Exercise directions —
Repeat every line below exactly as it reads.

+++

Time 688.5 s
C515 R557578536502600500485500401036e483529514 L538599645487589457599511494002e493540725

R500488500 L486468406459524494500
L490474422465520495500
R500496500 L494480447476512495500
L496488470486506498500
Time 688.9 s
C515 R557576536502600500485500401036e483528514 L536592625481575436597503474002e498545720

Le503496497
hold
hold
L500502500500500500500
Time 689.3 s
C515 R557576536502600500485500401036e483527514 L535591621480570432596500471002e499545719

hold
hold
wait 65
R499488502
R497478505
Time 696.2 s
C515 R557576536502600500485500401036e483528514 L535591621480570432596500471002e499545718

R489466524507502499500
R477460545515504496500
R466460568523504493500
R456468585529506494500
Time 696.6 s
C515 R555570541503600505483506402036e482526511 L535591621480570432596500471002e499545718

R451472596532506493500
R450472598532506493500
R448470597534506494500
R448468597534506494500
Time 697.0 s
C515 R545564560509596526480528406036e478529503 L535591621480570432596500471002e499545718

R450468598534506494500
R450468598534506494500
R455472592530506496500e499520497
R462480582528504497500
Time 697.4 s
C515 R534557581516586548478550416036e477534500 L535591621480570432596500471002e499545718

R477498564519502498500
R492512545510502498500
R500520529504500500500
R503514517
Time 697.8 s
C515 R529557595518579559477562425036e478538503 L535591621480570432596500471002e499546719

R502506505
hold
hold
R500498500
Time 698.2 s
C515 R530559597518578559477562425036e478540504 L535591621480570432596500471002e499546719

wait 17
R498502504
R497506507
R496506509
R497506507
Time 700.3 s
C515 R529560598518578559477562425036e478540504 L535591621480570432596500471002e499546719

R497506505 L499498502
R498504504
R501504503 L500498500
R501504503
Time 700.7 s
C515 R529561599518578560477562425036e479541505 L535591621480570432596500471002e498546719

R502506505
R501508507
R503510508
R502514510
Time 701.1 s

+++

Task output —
Time 688.5 s
C515 R557578536502600500485500401036e483529514 L538599645487589457599511494002e493540725

R500488500 L486468406459524494500
L490474422465520495500
R500496500 L494480447476512495500
L496488470486506498500
Time 688.9 s
C515 R557576536502600500485500401036e483528514 L536592625481575436597503474002e498545720

Le503496497
hold
hold
L500502500500500500500
Time 689.3 s
C515 R557576536502600500485500401036e483527514 L535591621480570432596500471002e499545719

hold
hold
wait 65
R499488502
R497478505
Time 696.2 s
C515 R557576536502600500485500401036e483528514 L535591621480570432596500471002e499545718

R489466524507502499500
R477460545515504496500
R466460568523504493500
R456468585529506494500
Time 696.6 s
C515 R555570541503600505483506402036e482526511 L535591621480570432596500471002e499545718

R451472596532506493500
R450472598532506493500
R448470597534506494500
R448468597534506494500
Time 697.0 s
C515 R545564560509596526480528406036e478529503 L535591621480570432596500471002e499545718

R450468598534506494500
R450468598534506494500
R455472592530506496500e499520497
R462480582528504497500
Time 697.4 s
C515 R534557581516586548478550416036e477534500 L535591621480570432596500471002e499545718

R477498564519502498500
R492512545510502498500
R500520529504500500500
R503514517
Time 697.8 s
C515 R529557595518579559477562425036e478538503 L535591621480570432596500471002e499546719

R502506505
hold
hold
R500498500
Time 698.2 s
C515 R530559597518578559477562425036e478540504 L535591621480570432596500471002e499546719

wait 17
R498502504
R497506507
R496506509
R497506507
Time 700.3 s
C515 R529560598518578559477562425036e478540504 L535591621480570432596500471002e499546719

R497506505 L499498502
R498504504
R501504503 L500498500
R501504503
Time 700.7 s
C515 R529561599518578560477562425036e479541505 L535591621480570432596500471002e498546719

R502506505
R501508507
R503510508
R502514510
Time 701.1 s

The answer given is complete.